Bayne, S. (2015). What’s the matter with technology-enhanced learning? Learning, Media and Technology, 40(1), 5:20. http://ift.tt/2kEs2zR
In this article, Bayne argues convincingly in favour of subjecting the term ‘technology-enhanced learning’ to a far more rigorous critique. This, she contends, would fruitfully draw on critical posthumanism, considerations of the boundaries of ‘the human’, and the inescapable politics of education, how we perceive of education’s function and purpose. In a deliciously meta move, she conducts such a critique, and concludes that – among other things – she was right to do so.
I was struck by the nuanced way in which Bayne describes the enmeshment of the term ‘TEL’, and the reality (if we can call it that) to which it shorthandedly refers. I liked how she used her critique of the term to inform and illuminate her critique of what it reflects, how it is used, and the political, social, educational situation which gave rise to it.
Bayne argues that technology and education are:
co-constitutive of each other, entangled in cultural, material, political and economic assemblages of great complexity
The term TEL, and what it implies, are flawed, because it doesn’t take account of this complexity.
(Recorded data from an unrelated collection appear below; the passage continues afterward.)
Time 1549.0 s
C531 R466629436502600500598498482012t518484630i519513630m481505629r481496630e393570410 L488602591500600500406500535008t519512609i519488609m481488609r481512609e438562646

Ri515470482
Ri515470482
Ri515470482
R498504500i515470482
But what’s the alternative? It’d be a hard case to push to a VC that their new spangly TEL department should be renamed the ‘Department of Co-Constituitive Assemblages of Technology and Education’. DECATE for short. But I don’t think this is really what Bayne is getting at.
Instead, I think the real message underlying Bayne’s argument is contra shorthandedness in general – the lazy binary of technological determinism vs technological instrumentalism, and the assumptions that we might make about education and technology and the relationship between the two. Bayne’s rallying call, ultimately, is for a heck of a lot of critical thinking.
I listened to this on the way to work yesterday, and Wayne McGregor – an award-winning choreographer, responsible for the Royal Ballet, had some fascinating things to say about technology and it’s relationship to the body. It’s definitely worth a listen (like all episodes of DID), but I transcribe below what I thought was particularly relevant:
“I’m fascinated by the technology of the body, I mean, if you think about the body as the most technologically literate thing that we have, in a world where technology is developing at a rate where we can experience our lives in really challenging and interesting ways. It just feels to me that the body is central to all those conversations”.
How is the body technologically literate? And is there a way of conceiving of this without being strictly anthropocentric?